Easy to find a free pdf
It's especially fun seeing his blog going back 33 years.
Can someone explain how is that from a high resolution image of the die the microcode can be reconstructed? I'm really curious, what's the process? Is the output some sort of Verilog? Does the process involve recognizing each and every transistor and model a circuit from that? I'm fascinated that something like this is possible at all...
https://youtu.be/HwEdqAb2l50?si=VFLed64PZvpCHfy1
More modern devices are of course more difficult due to layers, feature size, and less visually obvious ROM bit designs.
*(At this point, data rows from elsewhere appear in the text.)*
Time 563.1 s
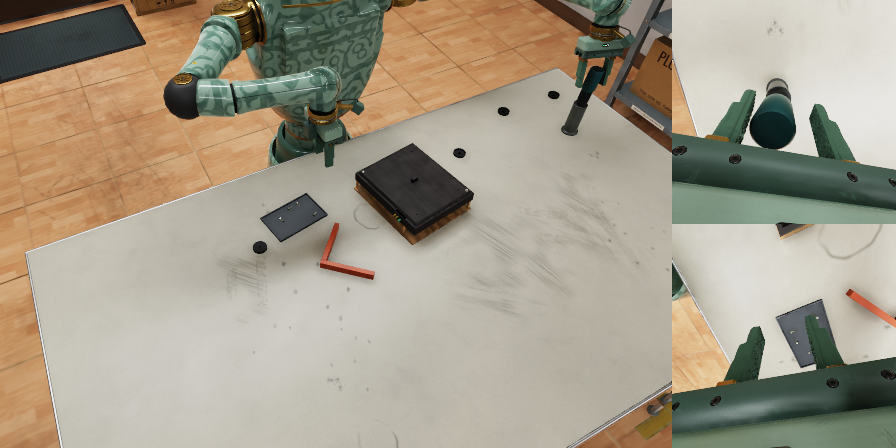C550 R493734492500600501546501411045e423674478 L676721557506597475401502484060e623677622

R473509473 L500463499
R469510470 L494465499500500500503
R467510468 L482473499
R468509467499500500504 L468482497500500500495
Anyway, the impressive part of this project was really understanding the undocumented microcode assembly language through inference and trace following; the 1s and 0s look like they were the easy part!
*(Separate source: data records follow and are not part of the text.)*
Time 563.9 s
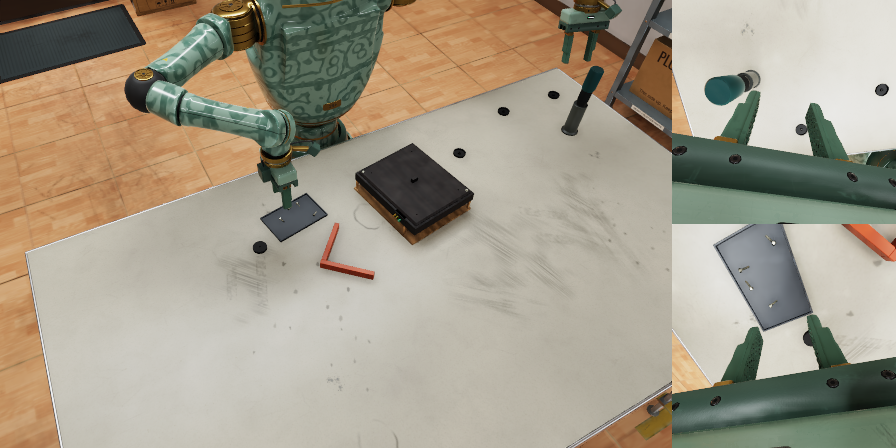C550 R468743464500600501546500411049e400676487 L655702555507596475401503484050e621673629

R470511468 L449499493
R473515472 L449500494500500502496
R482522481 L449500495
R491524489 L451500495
1. Extract the ROM bits. 2. Determine physical-to-logical bit ordering. 3. Identify microinstruction boundaries. 4. Infer field boundaries. 5. Associate fields with hardware destinations (check with die tracing). 6. Decode instruction-dispatch programmable logic arrays. 7. Associate x86 instructions with microcode entry points. 8. Infer repeated idioms: moves, ALU ops, termination, calls, tests, redirects. 9. Decode accelerator protocols. 10. Validate against known architectural behavior.
For people that don’t have access to a uni, I recommend nand2tetris.org
In a way I guess the instructions in nand2tetris are the microcode. The bits of the instructions directly control the hardware with the first bit choosing 2 instruction types, so there’s only 1 step of code per instruction, unlike with microcode where an instruction can have any number of microcode steps.
In Ben Eater’s series of videos building an 8-bit CPU on breadboards he has ROMs that are indexed by the opcode (4 bits of the instruction) + a step counter to determine the control word. The ROM stands in for what could be done with sufficiently complicated logic gates. I like it as a next step on the hardware side as you get hands on experience with electronics and having to troubleshoot it.
It’s disappointing how it only has 16 bytes of RAM so you can’t really build higher levels of abstraction like you can with nand2tetris. But at that point you could (I should) either redo it with a better design (and put it on PCBs) or move on to the 6502 project, and then since that puts together a timer, CPU, ROM, RAM, I/O, UART, etc. mentally group those together and move on to microcontrollers that already have them together.
Anyone interested in reading about how a CPU could be made out of logic gates could also read Code by Charles Petzold (moves slower, recently updated) and/or Pattern on the Stone by Danny Hillis (moves faster).
Edit: I just checked Code (2nd edition) and that uses a 4 bit cycle counter and hard logic gates to determine what to do each cycle. But then it uses an array of diodes for part of the logic. Would that be considered microcode?
[0] there were classes that covered more advanced (pipelined) CPUs in another CS class but not at quite a low level where you felt like you could make one yourself
There certainly is no need to go to university to learn chip design. Watching a few Alan Kay talks [3] or browsing Bitsavers computer designs [4] are good starting points.
We made an easier way (than FPGA) to simulate and convert your gate level design into transistors on a chip (for less than $200 in 2026). We call it Morphle Logic [1].
Eventually you grow into making the largest fastest and cheapest supercomputer wafer scale integration [2].
[1] https://github.com/fiberhood/MorphleLogic/blob/main/README_M...
[2]https://www.youtube.com/watch?v=vbqKClBwFwI
[3] https://www.youtube.com/watch?v=f1605Zmwek8
[4] http://bitsavers.informatik.uni-stuttgart.de/pdf/xerox/alto/...
It's not really needless complication of there is a reason for the complication. Obvioudsly in this case the need to be backward compatible with an old design made the implemtation more complicated than if they didn't need to do that. There were very, very strong business reasons why backward compatibility was a design requirment.